Discussion — toggle comments and pingbacks per post.
Keyboard Shortcuts
The block editor has a full keyboard shortcut set that significantly speeds up editing for regular users.
Ctrl/Cmd + K— add a linkCtrl/Cmd + Shift + K— remove a link/— open inline block searchCtrl/Cmd + Z/Ctrl/Cmd + Shift + Z— undo / redoCtrl/Cmd + S— save draftCtrl/Cmd + Shift + ,— open editor settingsEscape— clear block selection- Arrow keys — navigate between blocks when a block is selected but not being edited
Full Site Editing
WordPress has extended the block editor beyond post content to the entire site through Full Site Editing (FSE). With a block-based theme (Twenty Twenty-Four and Twenty Twenty-Five are the default block themes), the Site Editor under Appearance → Editor allows editing headers, footers, sidebars, archive templates, and single post templates using the same block interface.
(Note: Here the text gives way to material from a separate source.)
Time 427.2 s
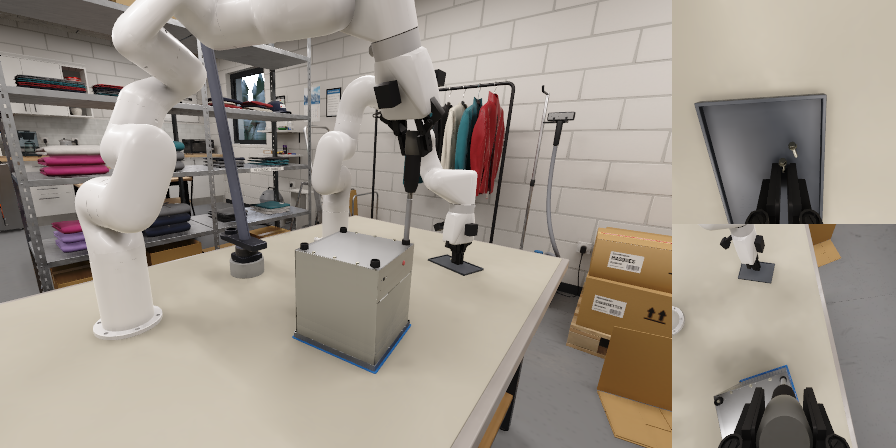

FSE is powerful but represents a significant change to the WordPress theming model. Publishers with heavily customized classic themes should evaluate FSE carefully before migrating — the two theme architectures are not compatible without a rebuild.
When Classic Editor Is Still Justified
The Classic Editor plugin remains available and WordPress has committed to supporting it through at least 2024, with the community likely maintaining it beyond that. Publishers with valid reasons to stay on Classic Editor — legacy plugin dependencies, editorial team retraining cost, complex TinyMCE customizations — can do so without significant operational risk for the near term.
For new sites and for publishers willing to invest in the transition, the block editor in its current state is a capable tool that rewards learning its patterns.